PE’s Kayje Booker Speaks at Conference on Carbon Trading

Kayje Booker, Advisory Council member of Potential Energy, presented at the Practitioners Workshop on Enhancing the Usability of Clean Development Mechanism Methodologies for Household Energy Supply, hosted by the United Nations Framework Convention on Climate Change in Bonn, Germany.

Booker spoke about the PE’s partner, LBNL’s involvement with World Vision’s Ethiopia Cookstoves Project. LBNL will contribute at least 1500 stoves to the project using funding from the carbon market established under the Kyoto Protocol. If successful, this project will be one of the first cookstove projects to navigate the CDM process and generate Certified Emissions Reductions which can be sold to governments and industries that are legally bound to reduce their greenhouse gas emissions. With initial funding from a private donor, the project will distribute (at a subsidized price) enough cookstoves to create over 100,000 carbon credits. Profits from the sale of these credits will be shared between the initial investor, World Vision, and the communities where the stoves are distributed. By demonstrating that cookstove carbon projects can be profitable, the project participants hope to attract private investment to these kinds of projects that both reduce greenhouse gas emissions and provide health and environmental benefits to poor communities.
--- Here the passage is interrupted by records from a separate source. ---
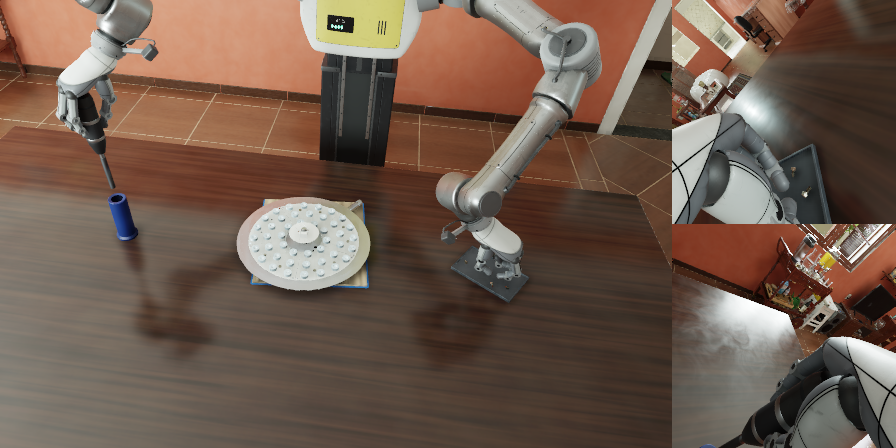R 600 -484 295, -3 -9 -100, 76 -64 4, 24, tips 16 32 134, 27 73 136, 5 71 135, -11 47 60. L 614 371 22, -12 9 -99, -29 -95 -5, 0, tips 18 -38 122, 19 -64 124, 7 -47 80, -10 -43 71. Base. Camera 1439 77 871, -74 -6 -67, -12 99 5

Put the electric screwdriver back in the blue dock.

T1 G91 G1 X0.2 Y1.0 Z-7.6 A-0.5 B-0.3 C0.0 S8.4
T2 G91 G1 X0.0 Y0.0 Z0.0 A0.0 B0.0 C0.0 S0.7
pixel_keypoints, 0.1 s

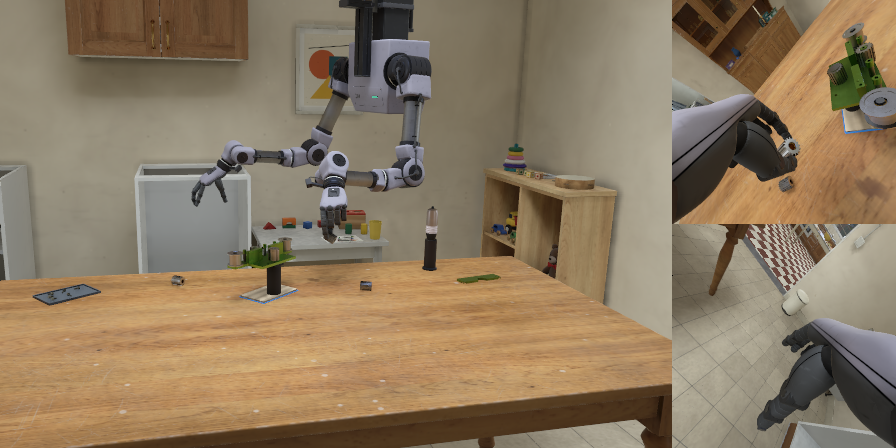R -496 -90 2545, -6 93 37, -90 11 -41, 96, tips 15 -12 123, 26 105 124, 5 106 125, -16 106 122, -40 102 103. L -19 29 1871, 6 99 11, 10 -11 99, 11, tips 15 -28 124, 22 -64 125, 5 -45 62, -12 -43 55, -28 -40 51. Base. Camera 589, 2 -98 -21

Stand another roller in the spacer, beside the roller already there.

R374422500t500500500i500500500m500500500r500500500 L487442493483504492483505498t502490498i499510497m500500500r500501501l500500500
The goal of the Practitioner’s Workshop’s was to better understand and increase the use of cookstoves as both a development tool and fuel efficient technology. Booker was invited by along with other developers, academics, engineers, businessmen, carbon trading organizations, and non-governmental organizations involved in every aspect of cookstove development and distribution to provide feedback on the difficulties encountered by cookstove projects attempting to use the CDM.
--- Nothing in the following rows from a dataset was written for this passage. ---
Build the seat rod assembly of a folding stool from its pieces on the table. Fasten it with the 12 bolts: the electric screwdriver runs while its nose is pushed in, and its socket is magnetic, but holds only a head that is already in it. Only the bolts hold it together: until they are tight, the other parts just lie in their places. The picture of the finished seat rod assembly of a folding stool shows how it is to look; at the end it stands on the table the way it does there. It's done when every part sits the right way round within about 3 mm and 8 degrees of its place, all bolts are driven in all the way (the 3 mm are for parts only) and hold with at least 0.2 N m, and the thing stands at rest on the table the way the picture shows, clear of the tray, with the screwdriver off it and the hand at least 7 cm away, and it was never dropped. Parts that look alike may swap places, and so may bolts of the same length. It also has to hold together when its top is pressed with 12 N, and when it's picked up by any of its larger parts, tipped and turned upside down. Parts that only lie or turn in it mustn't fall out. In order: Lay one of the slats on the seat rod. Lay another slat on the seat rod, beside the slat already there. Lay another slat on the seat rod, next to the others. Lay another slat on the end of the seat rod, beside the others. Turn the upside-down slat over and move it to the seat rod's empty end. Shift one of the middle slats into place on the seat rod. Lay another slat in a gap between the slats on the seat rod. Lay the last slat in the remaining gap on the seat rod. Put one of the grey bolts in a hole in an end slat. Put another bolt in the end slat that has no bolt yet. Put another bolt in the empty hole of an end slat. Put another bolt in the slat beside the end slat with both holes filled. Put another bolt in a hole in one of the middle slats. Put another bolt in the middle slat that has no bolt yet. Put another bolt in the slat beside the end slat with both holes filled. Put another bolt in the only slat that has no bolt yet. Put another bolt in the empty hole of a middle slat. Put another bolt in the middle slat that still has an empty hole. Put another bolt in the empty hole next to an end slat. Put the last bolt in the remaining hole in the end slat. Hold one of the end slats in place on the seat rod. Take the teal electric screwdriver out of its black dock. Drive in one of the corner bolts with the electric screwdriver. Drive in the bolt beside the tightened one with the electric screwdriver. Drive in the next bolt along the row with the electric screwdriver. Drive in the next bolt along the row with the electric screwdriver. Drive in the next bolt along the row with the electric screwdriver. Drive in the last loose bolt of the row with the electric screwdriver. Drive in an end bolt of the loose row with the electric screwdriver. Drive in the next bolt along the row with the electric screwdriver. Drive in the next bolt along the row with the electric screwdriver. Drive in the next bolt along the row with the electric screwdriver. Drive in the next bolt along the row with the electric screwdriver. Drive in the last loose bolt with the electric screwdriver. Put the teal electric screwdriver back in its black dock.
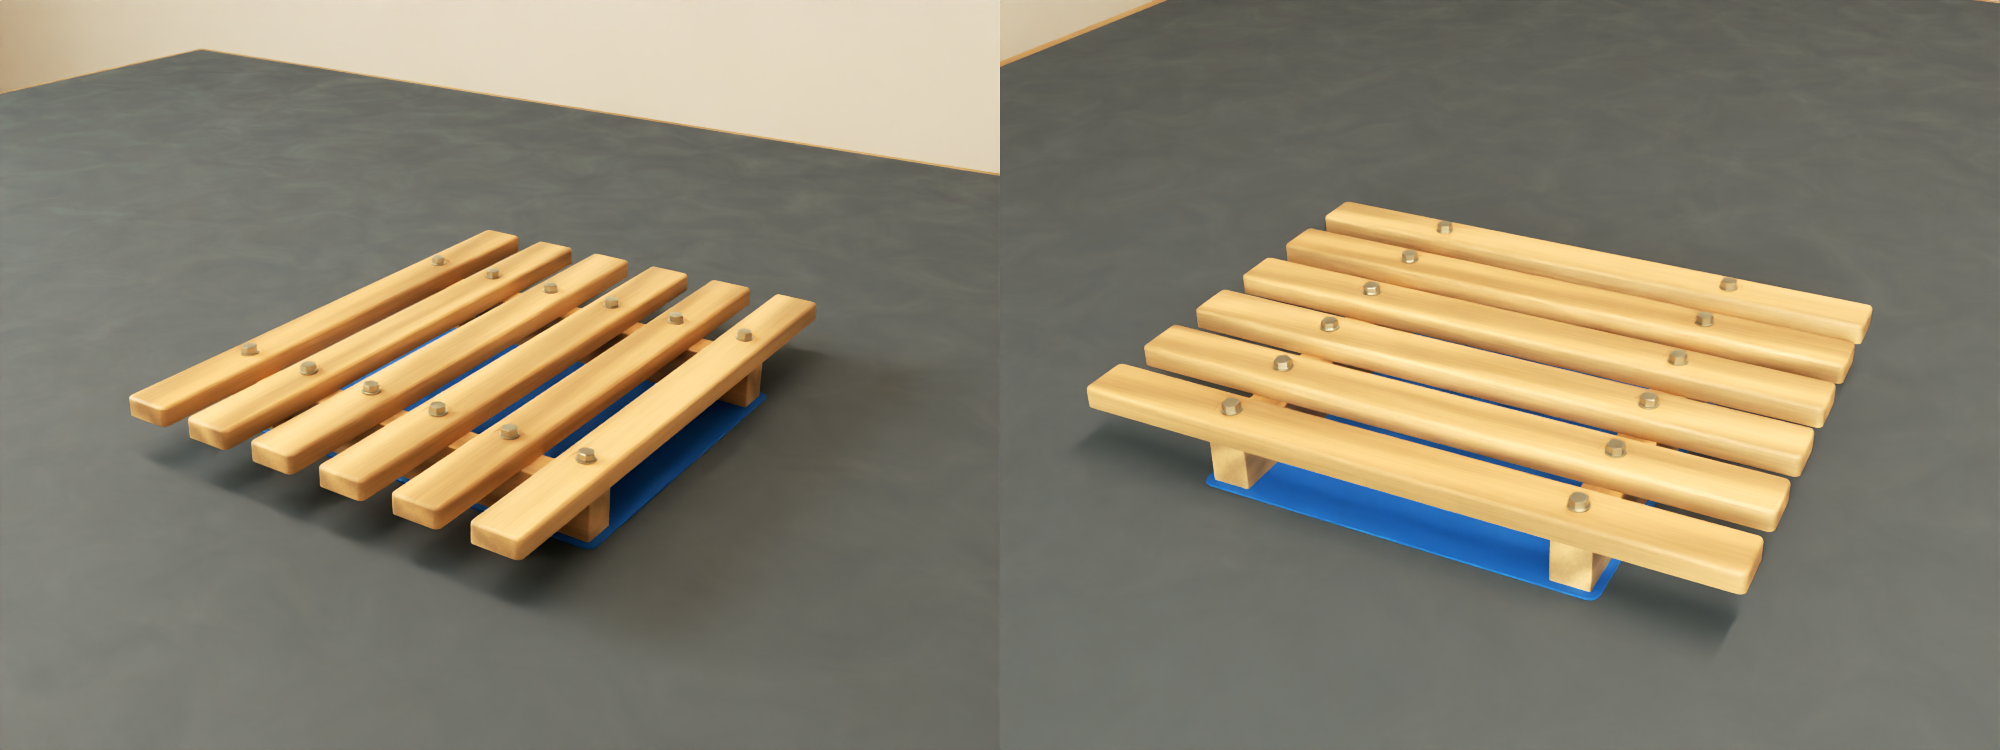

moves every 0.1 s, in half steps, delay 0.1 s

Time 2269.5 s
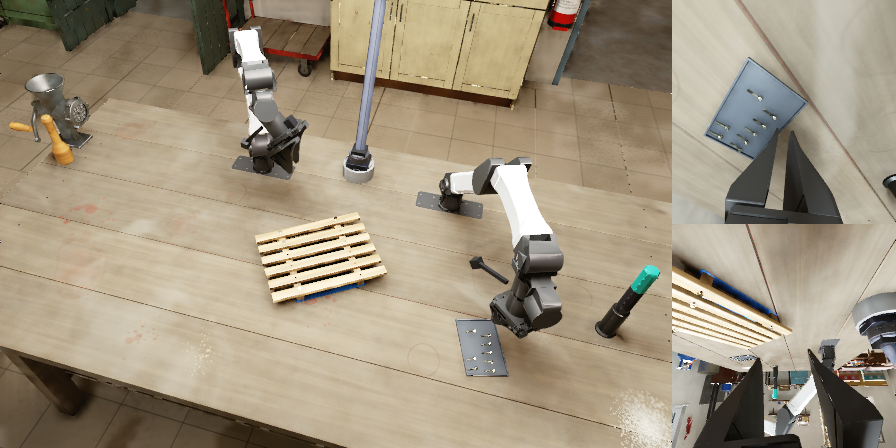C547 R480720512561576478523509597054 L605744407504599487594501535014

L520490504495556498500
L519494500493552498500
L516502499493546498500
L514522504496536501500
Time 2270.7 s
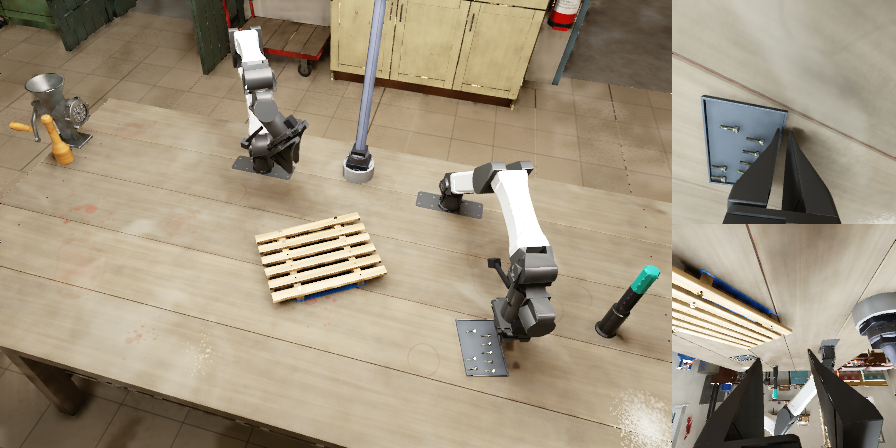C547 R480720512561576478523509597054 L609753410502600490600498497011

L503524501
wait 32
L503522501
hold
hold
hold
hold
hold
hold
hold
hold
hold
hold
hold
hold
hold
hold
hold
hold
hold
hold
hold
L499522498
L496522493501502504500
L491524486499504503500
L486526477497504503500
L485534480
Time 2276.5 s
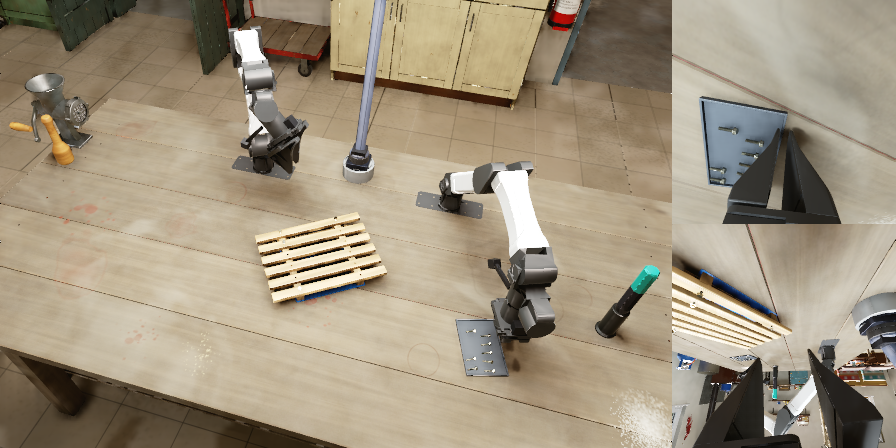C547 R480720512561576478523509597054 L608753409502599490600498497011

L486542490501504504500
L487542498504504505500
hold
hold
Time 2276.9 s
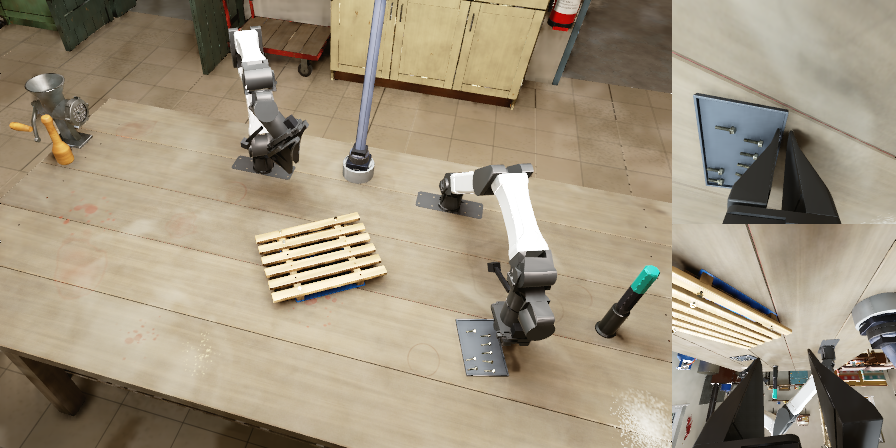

The Clean Development Mechanism (CDM) is a part of the Kyoto Protocol aimed at decreasing greenhouse gas emissions in developing countries. Despite the fact that fuel-efficient cookstoves meet CDM’s twin goals of climate change mitigation and sustainable development, only one cookstove project has been registered. The aim of the conference was to better understand the functioning and potential of such cookstoves and increase the number of cookstoves registered and distributed.